I am surprised that CountSevens() worked at all, since i is declared an
integer, but takes values that are outside the valid range for an
integer--that may have been the problem.

There is a slight bias built into using either the INT() or TRUNC()
functions. For example
=((2-2^-52)-2)
is <0, so =INT(2-2^-52) should be 1, but MS, in trying to hide the binary
underpinnings, returns 2. Therefore there will be a slight reduction in the
number of 6's and a slight increase in the number of 1's in your pseudo
random integers, but these slight biases should not be statistically
detectable in an experiment of your size. If you are concerned, you can
avoid them by using an intermediate cell to hold the =RAND() values which you
would then transform with the slightly more complicated formula
=IF(((x*6)-INT(x*6))<0,INT(x*6)-1,INT(x*6))

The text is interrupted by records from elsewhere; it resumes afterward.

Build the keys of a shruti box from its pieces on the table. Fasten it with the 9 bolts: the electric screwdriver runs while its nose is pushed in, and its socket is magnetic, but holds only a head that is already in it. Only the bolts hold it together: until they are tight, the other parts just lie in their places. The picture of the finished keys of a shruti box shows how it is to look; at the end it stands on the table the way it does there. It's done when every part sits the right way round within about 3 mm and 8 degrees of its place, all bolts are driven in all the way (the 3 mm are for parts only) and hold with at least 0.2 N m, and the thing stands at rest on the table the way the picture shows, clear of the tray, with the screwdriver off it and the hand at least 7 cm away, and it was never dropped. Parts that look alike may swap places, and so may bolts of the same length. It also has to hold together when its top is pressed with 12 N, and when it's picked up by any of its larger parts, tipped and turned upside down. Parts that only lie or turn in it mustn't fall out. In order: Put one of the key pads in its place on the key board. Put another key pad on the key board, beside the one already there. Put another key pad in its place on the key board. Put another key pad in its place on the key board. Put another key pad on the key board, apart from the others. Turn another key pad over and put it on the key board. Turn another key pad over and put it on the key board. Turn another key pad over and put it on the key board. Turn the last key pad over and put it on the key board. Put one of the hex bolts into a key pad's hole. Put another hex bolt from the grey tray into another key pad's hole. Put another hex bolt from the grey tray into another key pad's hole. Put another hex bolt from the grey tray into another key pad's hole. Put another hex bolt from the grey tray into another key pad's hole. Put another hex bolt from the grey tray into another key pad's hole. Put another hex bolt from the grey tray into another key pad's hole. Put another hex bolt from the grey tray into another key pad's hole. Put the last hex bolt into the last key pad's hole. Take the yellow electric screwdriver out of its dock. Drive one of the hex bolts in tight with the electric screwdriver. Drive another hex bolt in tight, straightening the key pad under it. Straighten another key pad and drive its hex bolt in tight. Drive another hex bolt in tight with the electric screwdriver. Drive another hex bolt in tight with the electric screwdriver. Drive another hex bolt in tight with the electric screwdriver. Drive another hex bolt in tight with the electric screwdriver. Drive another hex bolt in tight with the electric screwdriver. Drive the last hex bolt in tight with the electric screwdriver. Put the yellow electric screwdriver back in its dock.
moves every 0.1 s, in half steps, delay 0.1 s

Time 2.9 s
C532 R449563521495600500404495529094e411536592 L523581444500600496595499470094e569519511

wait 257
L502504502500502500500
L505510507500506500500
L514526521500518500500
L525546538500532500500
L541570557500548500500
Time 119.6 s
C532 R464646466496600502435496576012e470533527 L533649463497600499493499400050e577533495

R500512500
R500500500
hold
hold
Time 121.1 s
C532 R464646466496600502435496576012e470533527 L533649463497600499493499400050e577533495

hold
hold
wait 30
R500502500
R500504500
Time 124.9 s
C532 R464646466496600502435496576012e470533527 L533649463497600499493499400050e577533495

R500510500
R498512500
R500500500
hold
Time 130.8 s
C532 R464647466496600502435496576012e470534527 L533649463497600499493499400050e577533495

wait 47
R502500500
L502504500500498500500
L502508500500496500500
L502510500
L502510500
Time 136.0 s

Some recalculations of the random integers occur during the execution of
CountSevens(). It is not clear to me whether these might be occurring during
the execution of the For/Next loop; regardless, I don't see how it could
cause an undercount of 7's.

Here is an alternate VBA code, that simplifies and combines the work of both
OneMillionEvents() and CountSevens(). It also replaces the static value in
F1 with a dynamic formula that will update whenever the RAND() functions
recalculate. I tried about a dozen reps in Excel 2007, and got only one rep
that was statistically different from expectation.

Sub SimplerVersion()
With Range("A1:C1000000")
.ClearContents
.NumberFormat = "0"
End With
Range("A1:B1000000").FormulaR1C1 = "=1+INT(RAND()*6)"
Range("C1:C1000000").FormulaR1C1 = "=RC[-2]+RC[-1]"
Range("F1").FormulaArray = "=AVERAGE((R825001C3:R865000C3=7)*1)"
End Sub

Jerry

yttrias said:
I am grateful to those of you who have responded so quickly to my OP. I
hope you will be able to point out the errors of my ways. The following is
the code sequence for the generation of two sets of 1-million integers
between 1 and 6, and their sum. Then, the subsequent code counts the number
of sevens in a sample of 40,000 sums (divided by 40,000) to give decimal
representation to be compared with ideal ratio of 1/6. I ran the latter code
20 times at arbitrary locations, and averaged those results.

Sub OneMillionEvents()
Range("A1:C1000000").Select
Selection.ClearContents
Selection.NumberFormat = "0"
Range("A1").Select
ActiveCell.FormulaR1C1 = "=1+int(RAND()*6)"
Range("B1").Select
ActiveCell.FormulaR1C1 = "=1+int(RAND()*6)"
Range("C1").Select
ActiveCell.FormulaR1C1 = "=RC[-2]+RC[-1]"
Range("A1:C1000000").Select
Selection.FillDown
Calculate
End Sub

Sub CountSevens()
Dim i, n As Integer
Range("A1").Select
ActiveCell(1, 5) = 40000
ActiveCell(1, 6) = 0
n = 0
For i = 825001 to 865000
If ActiveCell(i, 3) = 7 Then
n = n + 1
End If
Next i
ActiveCell(1, 6) = n / ActiveCell(1, 5)
End Sub

Regards,

Yttrias

--
yttrias


Jerry W. Lewis said:
You are still providing too little information for us to understand what you
are doing.

There is no RAND() function in VBA. In VBA, you either used the VBA Rnd()
function, or the worksheet RAND() function via Evaluate("RAND()").
As noted in my earlier post, in 2003 the worksheet RAND() function was far
superior to the VBA Rnd(). I have seen no evidence that either function
changed between 2003 and 2007.

Your original post discussed the sum of two (presumably independent) random
integers between 1 and 6 (such as the total from rolling two fair dice). The
expected value of a single such sum would be 7. It is unclear how that
relates to either your observed average of 1587 or expected average of 1667
for an "average of 20 windows of 40,000 consecutive values.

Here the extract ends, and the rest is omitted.